I did another Crazy-Lady thing last night.....
Ida needed to go out about 11PM.
After taking her harness off and putting it back on her at least 7 times before I finally got it right....cut me some slack I'm sick.....I opened the door to find the entire porch and steps coated with about 1.5" of ice, and her cable was at the bottom of the stairs. So being the rational clear thinking person I am. I reasoned that given my somewhat weaken state (I've been sick in bed for days) I figured that I probably did not possess the strength nor the balance needed to walk across slick wet ice. (I honestly thought walking on water would have been easier.) Plus the whole wrestling with a harness-and-a-dog-that-HAS-to-go thing seconds before had just about done me in. So I put on Joe's shoes that were in the hall, went outside and sat down on the porch in my oh so stylish Farm King thermal long johns. Then proceeded to scoot my butt across the porch and down the stairs to retrieve the cable.
Granted attempting to walk on water...er....ice probably would have resulted in a lot of slipping and falling down the steps, but it would have been quicker, not nearly as wet and cold and perhaps even more graceful. I'm also pretty sure that slipping and falling down the steps, albeit not as safe, would not have resulted in the full moon that I flashed the neighborhood. Ah yes, unknown to me at the time but very quickly realized was the simple fact that my warm long john clad butt sitting on top of barely frozen ice would fuse my pants to the step. You get the picture don't you? I stood up and my pants stayed put. Ahhh yes, the cool crisp breeze of Midwest ice storm.....mmmmm Another Crazy-Lady-Kodak-Moment. I quickly yanked my now ice encrusted pants back into place, and untangled the cable as slivers of ice pelted me. I scaled the steps and crossed the porch on my hands and knees with my sodden backside turned toward the world.
Once in the house I hooked up IdaMae, opened the door and let her out. She wasn't out there long. With Ida back in the house and untethered I let the cable drop to the porch floor just outside the door as is my habit. The damn thing mockingly slipped and slithered it's way across the porch and down the stairs as I watched helpless. I shod Joe's shoes once again and made another trek (can one "trek" on ones butt??) out onto the porch and down the stairs, remembering the lesson I had learned just moments before regarding warm butts and barely frozen ice. Although you could scarcely say my butt was warm at this point.
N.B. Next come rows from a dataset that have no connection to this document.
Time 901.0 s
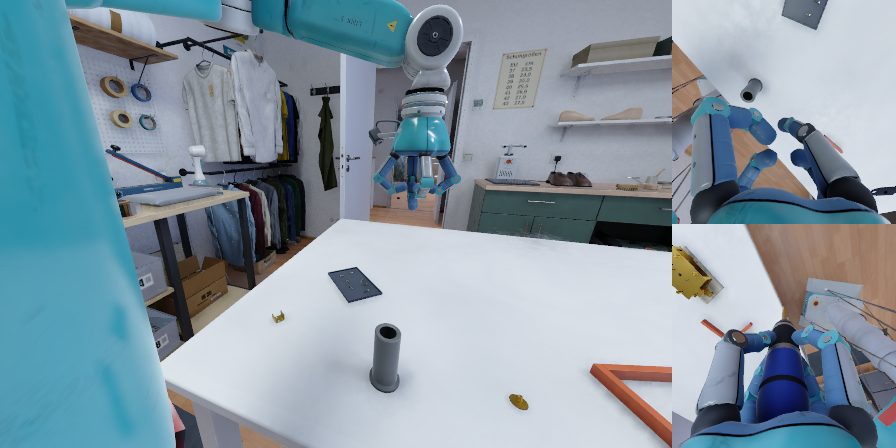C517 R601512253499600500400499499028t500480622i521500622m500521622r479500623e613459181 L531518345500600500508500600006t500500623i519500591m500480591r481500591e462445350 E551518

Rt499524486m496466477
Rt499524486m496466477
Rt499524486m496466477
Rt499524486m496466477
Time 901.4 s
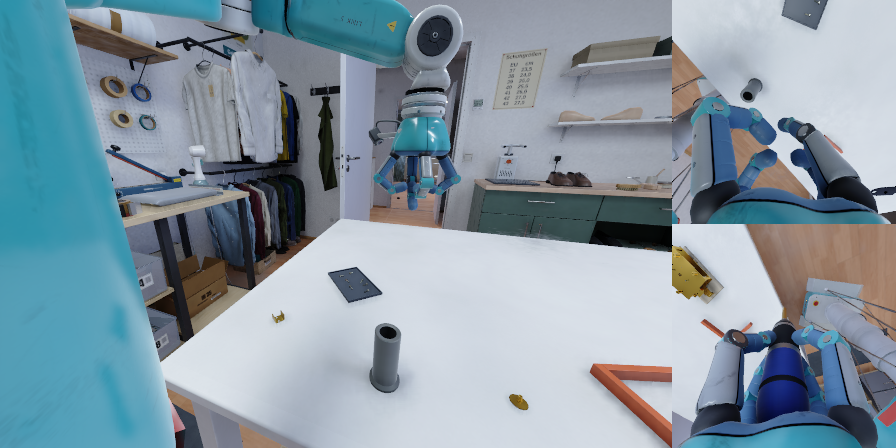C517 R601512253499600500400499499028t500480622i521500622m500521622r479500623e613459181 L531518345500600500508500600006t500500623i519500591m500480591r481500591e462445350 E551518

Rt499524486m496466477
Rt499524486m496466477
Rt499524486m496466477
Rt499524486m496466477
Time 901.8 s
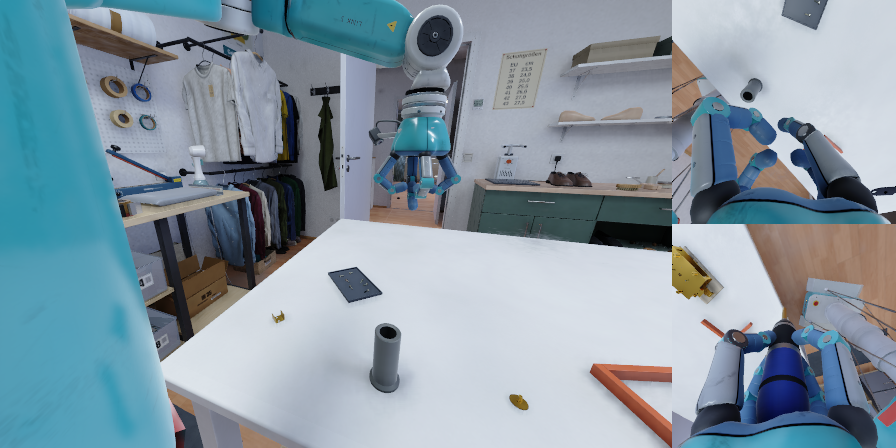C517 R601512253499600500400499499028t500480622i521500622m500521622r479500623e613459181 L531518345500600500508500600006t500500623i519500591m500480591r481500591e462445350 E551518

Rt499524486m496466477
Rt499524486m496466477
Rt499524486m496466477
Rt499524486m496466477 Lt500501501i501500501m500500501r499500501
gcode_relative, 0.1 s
I wonder what Joe thought when he got up this morning and found the front door tethered to the dogs cable???
Farm King thermal long john clad butts will freeze to icy steps (as do tongues to steel poles see "A Christmas Story").
Dog tie-out cables are vengeful buggers that will mock you and will only tangle during ice storms and downpours.
Whenever the dog wants out wake up Joe.